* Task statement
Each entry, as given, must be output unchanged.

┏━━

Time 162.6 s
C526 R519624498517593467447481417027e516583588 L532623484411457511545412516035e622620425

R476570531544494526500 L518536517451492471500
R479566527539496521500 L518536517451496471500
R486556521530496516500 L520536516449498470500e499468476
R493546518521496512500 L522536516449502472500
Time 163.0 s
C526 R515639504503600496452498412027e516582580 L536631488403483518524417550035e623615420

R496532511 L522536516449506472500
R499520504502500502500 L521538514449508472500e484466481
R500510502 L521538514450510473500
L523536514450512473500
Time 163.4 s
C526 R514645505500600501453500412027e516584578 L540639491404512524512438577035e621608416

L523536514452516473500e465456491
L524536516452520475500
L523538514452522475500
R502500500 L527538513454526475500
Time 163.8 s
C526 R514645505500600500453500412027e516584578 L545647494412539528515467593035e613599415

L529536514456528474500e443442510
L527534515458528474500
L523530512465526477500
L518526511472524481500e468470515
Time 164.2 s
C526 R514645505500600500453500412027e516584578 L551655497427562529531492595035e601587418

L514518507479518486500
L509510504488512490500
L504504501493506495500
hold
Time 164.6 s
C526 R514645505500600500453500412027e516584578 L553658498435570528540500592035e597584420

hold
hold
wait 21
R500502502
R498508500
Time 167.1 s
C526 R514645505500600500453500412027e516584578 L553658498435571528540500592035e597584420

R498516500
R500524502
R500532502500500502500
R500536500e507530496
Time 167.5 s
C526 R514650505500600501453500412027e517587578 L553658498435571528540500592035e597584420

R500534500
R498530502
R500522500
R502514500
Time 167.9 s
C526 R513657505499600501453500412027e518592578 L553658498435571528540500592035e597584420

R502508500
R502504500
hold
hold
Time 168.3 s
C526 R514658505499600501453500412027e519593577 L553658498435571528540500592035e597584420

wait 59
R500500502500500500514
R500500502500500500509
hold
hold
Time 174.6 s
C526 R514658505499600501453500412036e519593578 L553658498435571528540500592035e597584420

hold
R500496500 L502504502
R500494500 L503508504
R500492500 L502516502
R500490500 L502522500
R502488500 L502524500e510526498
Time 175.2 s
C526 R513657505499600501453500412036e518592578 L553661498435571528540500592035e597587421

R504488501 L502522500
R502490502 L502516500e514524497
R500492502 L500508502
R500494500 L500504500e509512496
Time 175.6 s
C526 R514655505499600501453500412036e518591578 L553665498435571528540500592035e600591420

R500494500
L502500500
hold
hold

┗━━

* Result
Time 162.6 s
C526 R519624498517593467447481417027e516583588 L532623484411457511545412516035e622620425

R476570531544494526500 L518536517451492471500
R479566527539496521500 L518536517451496471500
R486556521530496516500 L520536516449498470500e499468476
R493546518521496512500 L522536516449502472500
Time 163.0 s
C526 R515639504503600496452498412027e516582580 L536631488403483518524417550035e623615420

R496532511 L522536516449506472500
R499520504502500502500 L521538514449508472500e484466481
R500510502 L521538514450510473500
L523536514450512473500
Time 163.4 s
C526 R514645505500600501453500412027e516584578 L540639491404512524512438577035e621608416

L523536514452516473500e465456491
L524536516452520475500
L523538514452522475500
R502500500 L527538513454526475500
Time 163.8 s
C526 R514645505500600500453500412027e516584578 L545647494412539528515467593035e613599415

L529536514456528474500e443442510
L527534515458528474500
L523530512465526477500
L518526511472524481500e468470515
Time 164.2 s
C526 R514645505500600500453500412027e516584578 L551655497427562529531492595035e601587418

L514518507479518486500
L509510504488512490500
L504504501493506495500
hold
Time 164.6 s
C526 R514645505500600500453500412027e516584578 L553658498435570528540500592035e597584420

hold
hold
wait 21
R500502502
R498508500
Time 167.1 s
C526 R514645505500600500453500412027e516584578 L553658498435571528540500592035e597584420

R498516500
R500524502
R500532502500500502500
R500536500e507530496
Time 167.5 s
C526 R514650505500600501453500412027e517587578 L553658498435571528540500592035e597584420

R500534500
R498530502
R500522500
R502514500
Time 167.9 s
C526 R513657505499600501453500412027e518592578 L553658498435571528540500592035e597584420

R502508500
R502504500
hold
hold
Time 168.3 s
C526 R514658505499600501453500412027e519593577 L553658498435571528540500592035e597584420

wait 59
R500500502500500500514
R500500502500500500509
hold
hold
Time 174.6 s
C526 R514658505499600501453500412036e519593578 L553658498435571528540500592035e597584420

hold
R500496500 L502504502
R500494500 L503508504
R500492500 L502516502
R500490500 L502522500
R502488500 L502524500e510526498
Time 175.2 s
C526 R513657505499600501453500412036e518592578 L553661498435571528540500592035e597587421

R504488501 L502522500
R502490502 L502516500e514524497
R500492502 L500508502
R500494500 L500504500e509512496
Time 175.6 s
C526 R514655505499600501453500412036e518591578 L553665498435571528540500592035e600591420

R500494500
L502500500
hold
hold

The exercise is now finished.